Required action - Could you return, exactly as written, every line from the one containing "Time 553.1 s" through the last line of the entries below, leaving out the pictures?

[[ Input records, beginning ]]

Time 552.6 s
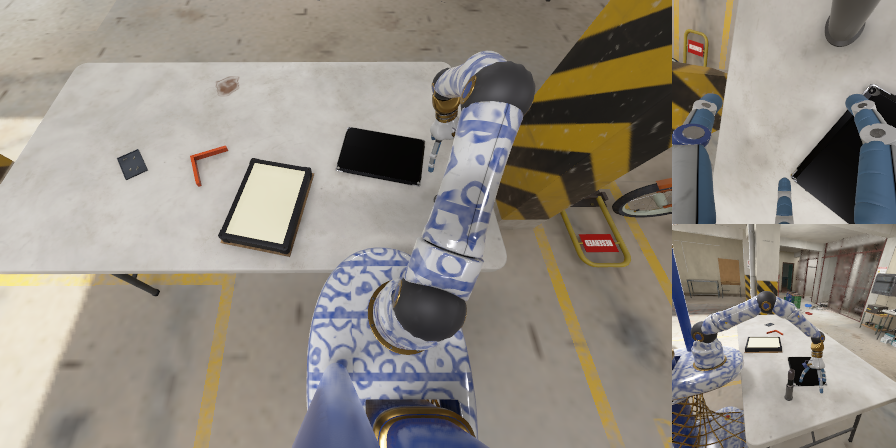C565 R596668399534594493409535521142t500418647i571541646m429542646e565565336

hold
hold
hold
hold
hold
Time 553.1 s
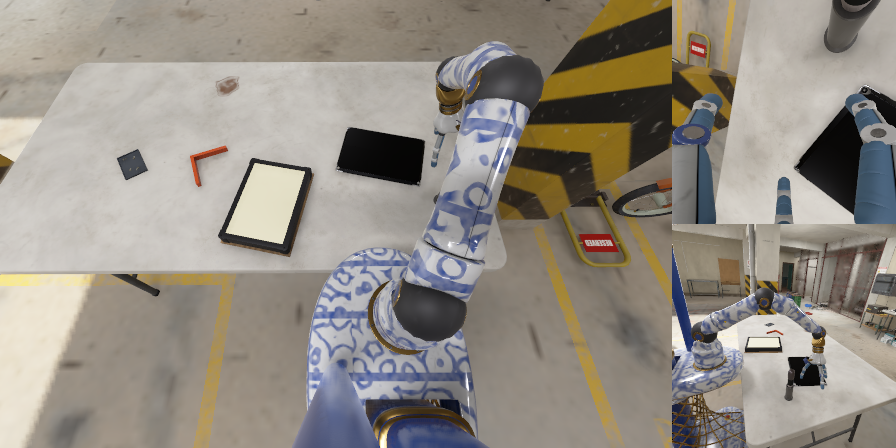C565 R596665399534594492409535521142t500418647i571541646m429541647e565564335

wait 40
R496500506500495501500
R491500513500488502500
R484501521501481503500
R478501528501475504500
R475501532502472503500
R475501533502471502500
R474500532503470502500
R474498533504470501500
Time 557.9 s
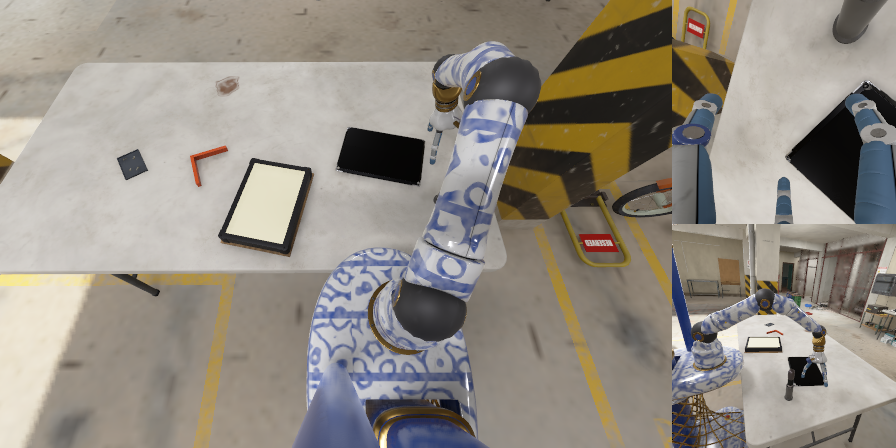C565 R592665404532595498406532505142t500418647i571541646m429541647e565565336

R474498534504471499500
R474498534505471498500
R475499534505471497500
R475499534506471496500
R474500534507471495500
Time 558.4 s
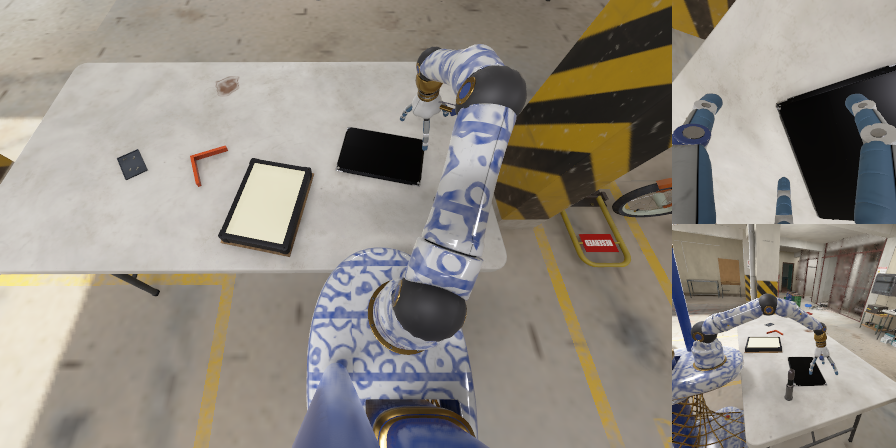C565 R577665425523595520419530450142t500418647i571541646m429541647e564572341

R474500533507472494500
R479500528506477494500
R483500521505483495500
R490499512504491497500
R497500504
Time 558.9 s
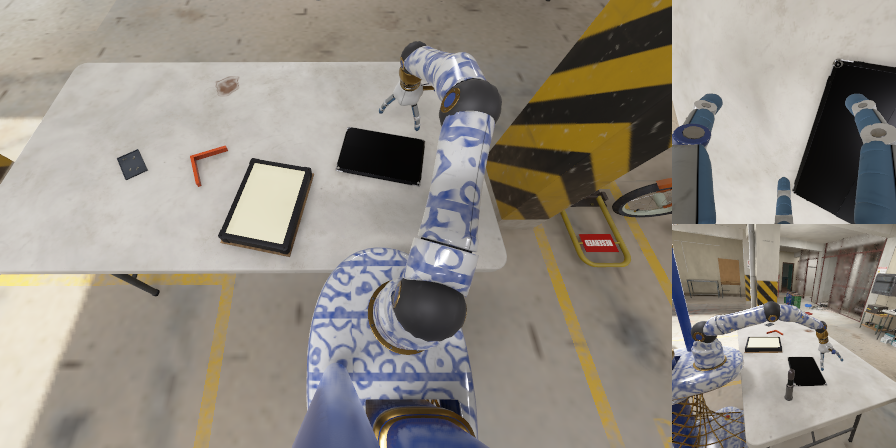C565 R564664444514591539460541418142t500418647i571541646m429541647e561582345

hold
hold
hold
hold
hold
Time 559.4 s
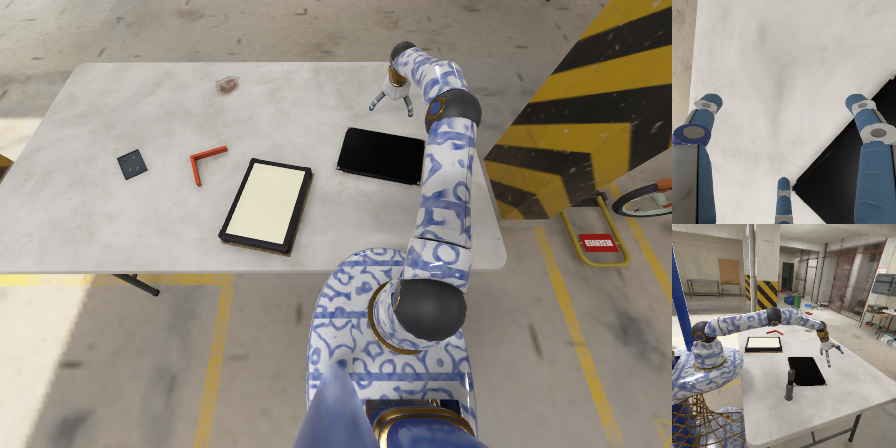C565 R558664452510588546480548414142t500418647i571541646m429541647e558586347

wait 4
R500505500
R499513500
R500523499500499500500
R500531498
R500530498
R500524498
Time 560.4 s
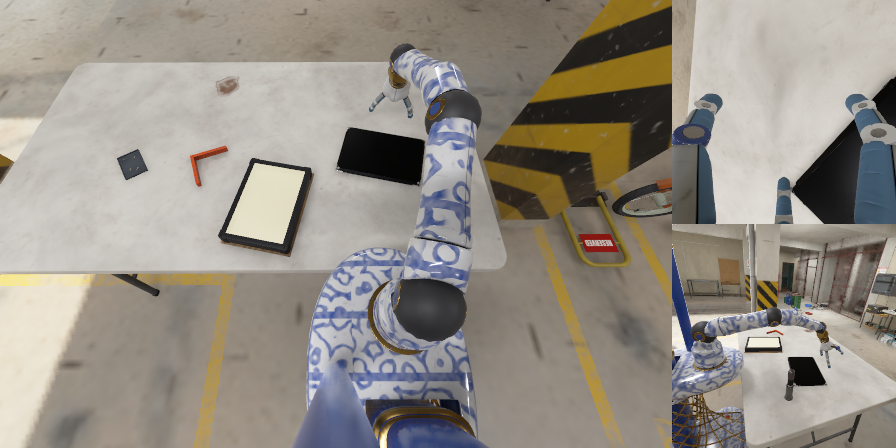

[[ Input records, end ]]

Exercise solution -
Time 553.1 s
C565 R596665399534594492409535521142t500418647i571541646m429541647e565564335

wait 40
R496500506500495501500
R491500513500488502500
R484501521501481503500
R478501528501475504500
R475501532502472503500
R475501533502471502500
R474500532503470502500
R474498533504470501500
Time 557.9 s
C565 R592665404532595498406532505142t500418647i571541646m429541647e565565336

R474498534504471499500
R474498534505471498500
R475499534505471497500
R475499534506471496500
R474500534507471495500
Time 558.4 s
C565 R577665425523595520419530450142t500418647i571541646m429541647e564572341

R474500533507472494500
R479500528506477494500
R483500521505483495500
R490499512504491497500
R497500504
Time 558.9 s
C565 R564664444514591539460541418142t500418647i571541646m429541647e561582345

hold
hold
hold
hold
hold
Time 559.4 s
C565 R558664452510588546480548414142t500418647i571541646m429541647e558586347

wait 4
R500505500
R499513500
R500523499500499500500
R500531498
R500530498
R500524498
Time 560.4 s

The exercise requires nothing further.